If you've forgotten the root user's password you created for your MySQL database, you can reset it.

It's important to note that this user and its password are limited to administrator use. This is not the user or password you should use for everyday use.

Turn off MySQL

If you have any sites or application that rely on MySQL to function, these will stop working until you turn MySQL back on.

You must turn the MySQL service off to reset the root password. The command you use to turn MySQL off varies depending on your Linux distribution. Choose the command from the table below for the Linux version you are using:

Distributions Command
Ubuntu, Debian sudo service mysql stop
Fedora, CentOS 6 sudo service mysqld stop
CentOS 7 sudo systemctl stop mariadb.service
Arch Linux sudo systemctl stop mysqld.service

Reset the root password through safe mode

MySQL safe mode lets you change system settings without using the root password.

  1. Start up safe mode
    sudo mysqld_safe --skip-grant-tables
    You may need to type Enter twice.
  2. Log into MySQL as root:
    mysql -u root
  3. Change to the mysql database, which handles the settings for MySQL itself:
    use mysql;
  4. Update the password for the root user:
    update user set password=PASSWORD("the new password you want to use") where User='root';
  5. Refresh the MySQL user privileges:
    flush privileges;
  6. Exit MySQL:
    exit
    If this doesn't work, you can try force the application to quit by pressing CTRL-C on your keyboard.

Stop and Start MySQL

Now that the password has been reset, you need to stop and start the MySQL service.

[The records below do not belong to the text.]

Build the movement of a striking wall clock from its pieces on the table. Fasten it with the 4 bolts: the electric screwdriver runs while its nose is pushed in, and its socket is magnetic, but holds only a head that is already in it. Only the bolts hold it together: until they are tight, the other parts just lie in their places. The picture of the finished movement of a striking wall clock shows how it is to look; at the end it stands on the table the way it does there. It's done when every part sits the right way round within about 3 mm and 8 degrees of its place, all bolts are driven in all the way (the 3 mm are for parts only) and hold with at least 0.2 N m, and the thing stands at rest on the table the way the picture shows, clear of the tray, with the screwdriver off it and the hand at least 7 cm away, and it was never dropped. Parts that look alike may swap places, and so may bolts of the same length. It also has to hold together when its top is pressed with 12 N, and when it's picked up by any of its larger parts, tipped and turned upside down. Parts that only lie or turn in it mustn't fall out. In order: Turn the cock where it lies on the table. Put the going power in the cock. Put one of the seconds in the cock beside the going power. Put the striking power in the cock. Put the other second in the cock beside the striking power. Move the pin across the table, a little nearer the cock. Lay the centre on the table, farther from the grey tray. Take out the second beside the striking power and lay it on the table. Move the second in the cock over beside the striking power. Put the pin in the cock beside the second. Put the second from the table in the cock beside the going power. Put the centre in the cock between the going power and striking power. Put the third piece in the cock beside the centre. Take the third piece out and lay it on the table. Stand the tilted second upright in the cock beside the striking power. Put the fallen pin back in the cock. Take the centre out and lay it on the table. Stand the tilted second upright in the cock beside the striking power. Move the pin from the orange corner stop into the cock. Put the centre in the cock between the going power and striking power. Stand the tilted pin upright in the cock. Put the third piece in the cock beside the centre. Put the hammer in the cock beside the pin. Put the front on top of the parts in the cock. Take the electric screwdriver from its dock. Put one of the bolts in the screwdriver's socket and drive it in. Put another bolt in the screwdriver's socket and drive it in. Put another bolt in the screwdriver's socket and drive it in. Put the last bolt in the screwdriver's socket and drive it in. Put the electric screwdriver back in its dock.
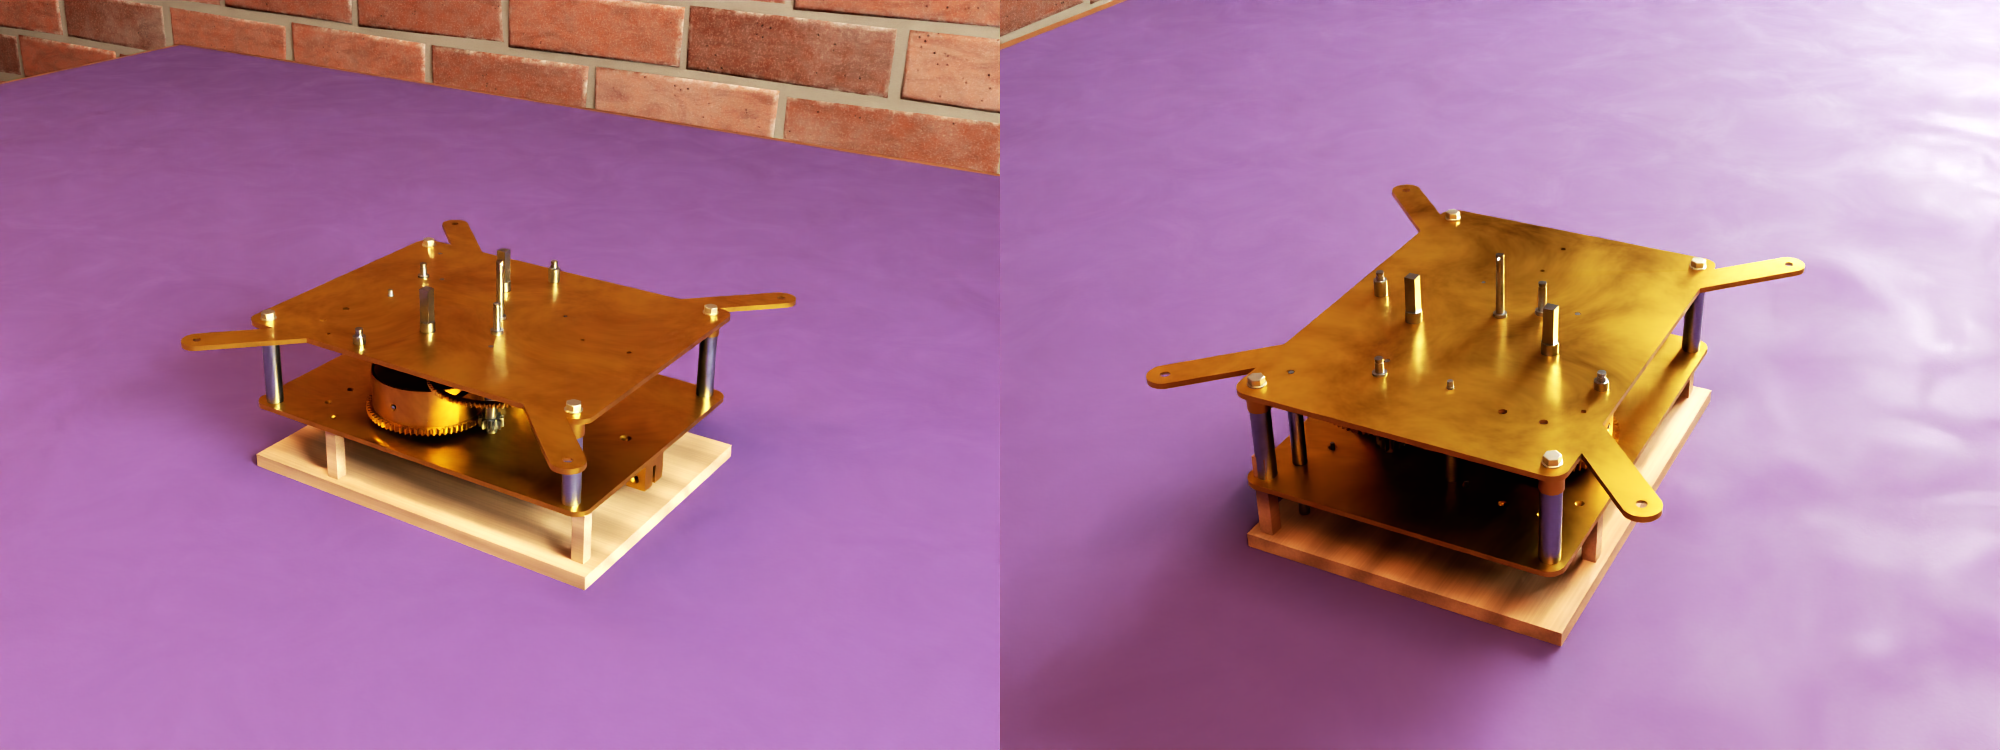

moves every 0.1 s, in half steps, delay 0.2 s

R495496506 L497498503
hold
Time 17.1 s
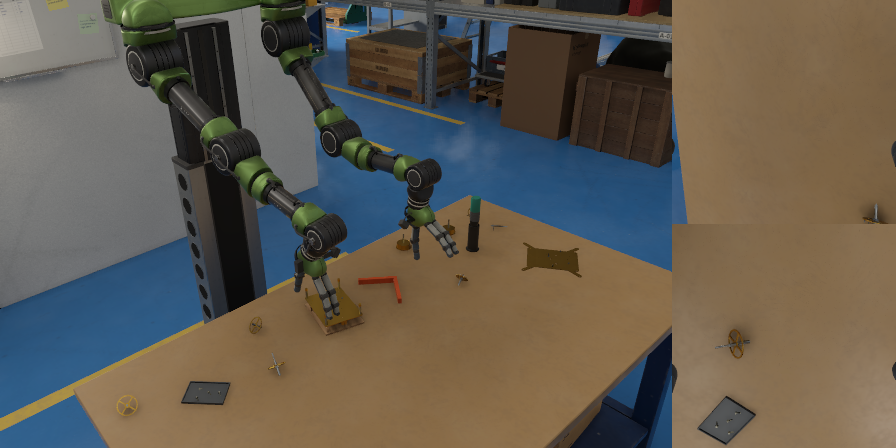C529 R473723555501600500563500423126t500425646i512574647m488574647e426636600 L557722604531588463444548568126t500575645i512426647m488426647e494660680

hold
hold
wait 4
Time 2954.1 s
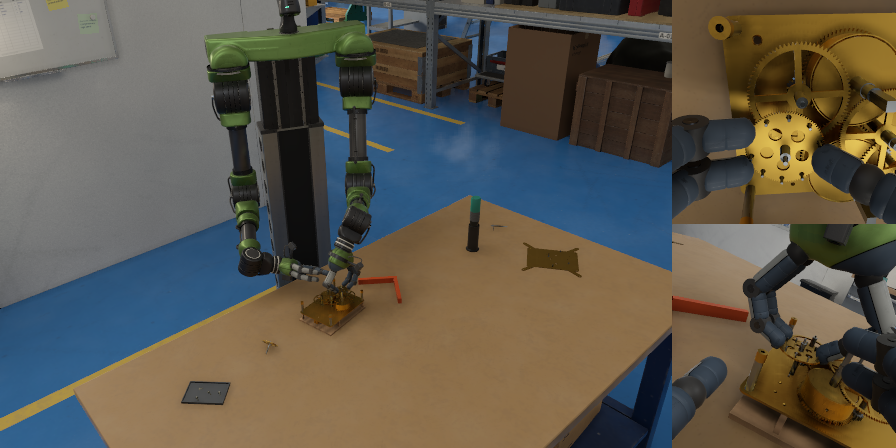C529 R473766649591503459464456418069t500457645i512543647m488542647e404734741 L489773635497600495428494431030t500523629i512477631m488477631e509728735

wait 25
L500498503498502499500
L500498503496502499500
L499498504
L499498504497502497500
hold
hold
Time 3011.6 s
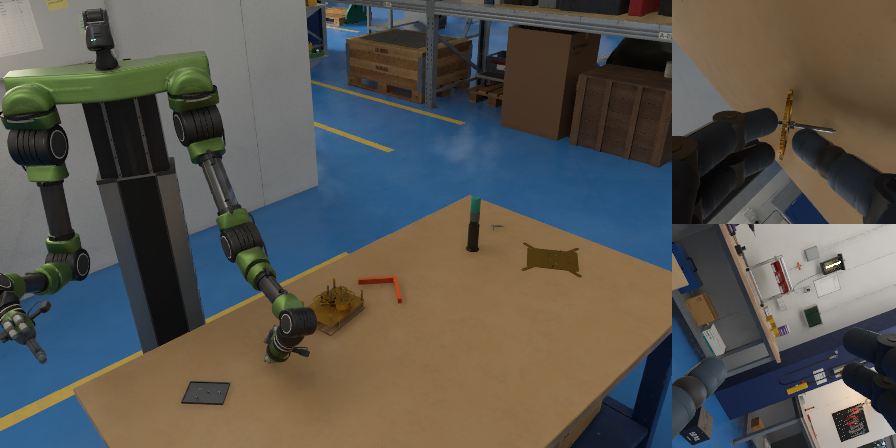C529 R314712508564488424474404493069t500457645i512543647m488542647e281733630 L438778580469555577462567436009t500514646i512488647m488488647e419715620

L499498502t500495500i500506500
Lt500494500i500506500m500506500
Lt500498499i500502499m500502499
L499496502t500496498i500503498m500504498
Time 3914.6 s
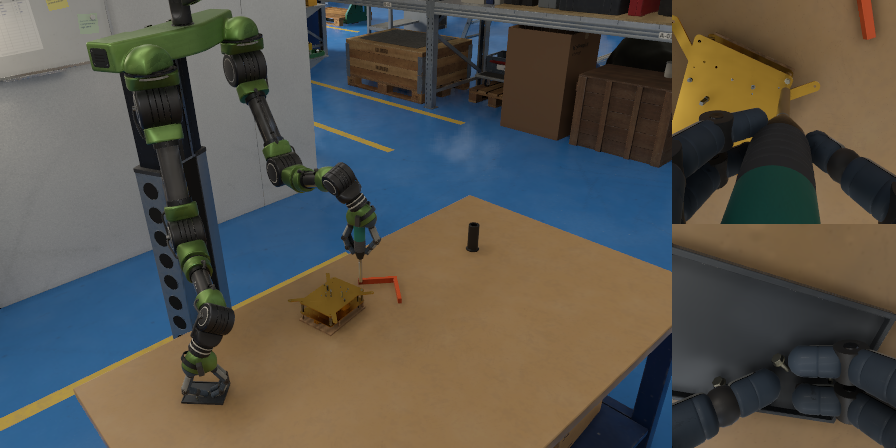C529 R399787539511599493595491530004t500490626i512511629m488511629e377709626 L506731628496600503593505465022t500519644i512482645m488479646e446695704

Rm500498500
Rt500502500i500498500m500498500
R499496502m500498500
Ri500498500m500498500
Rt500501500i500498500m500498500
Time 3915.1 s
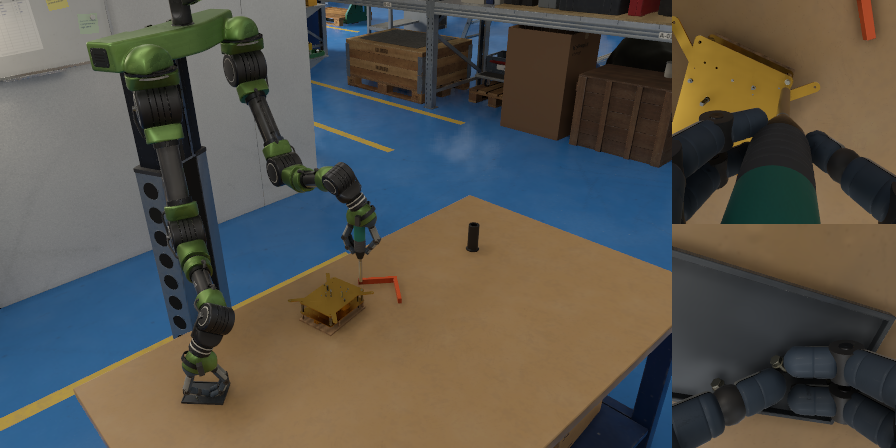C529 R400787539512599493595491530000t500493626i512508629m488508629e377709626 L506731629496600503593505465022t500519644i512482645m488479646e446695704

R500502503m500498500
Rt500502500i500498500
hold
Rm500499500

  1. Stop MySQL. Use the table in the "Turn off MySQL section" to find the command.
  2. Start MySQL:
    Distributions Command
    Ubuntu, Debian sudo service mysql start
    Fedora, CentOS 6 sudo service mysqld start
    CentOS 7 sudo systemctl start mariadb.service
    Arch Linux sudo systemctl start mysqld.service
  3. Connect to MySQL again with your root user:
    mysql -u root -p
  4. Enter your new password.

That's it! You should now be able to log into your MySQL console with the root password.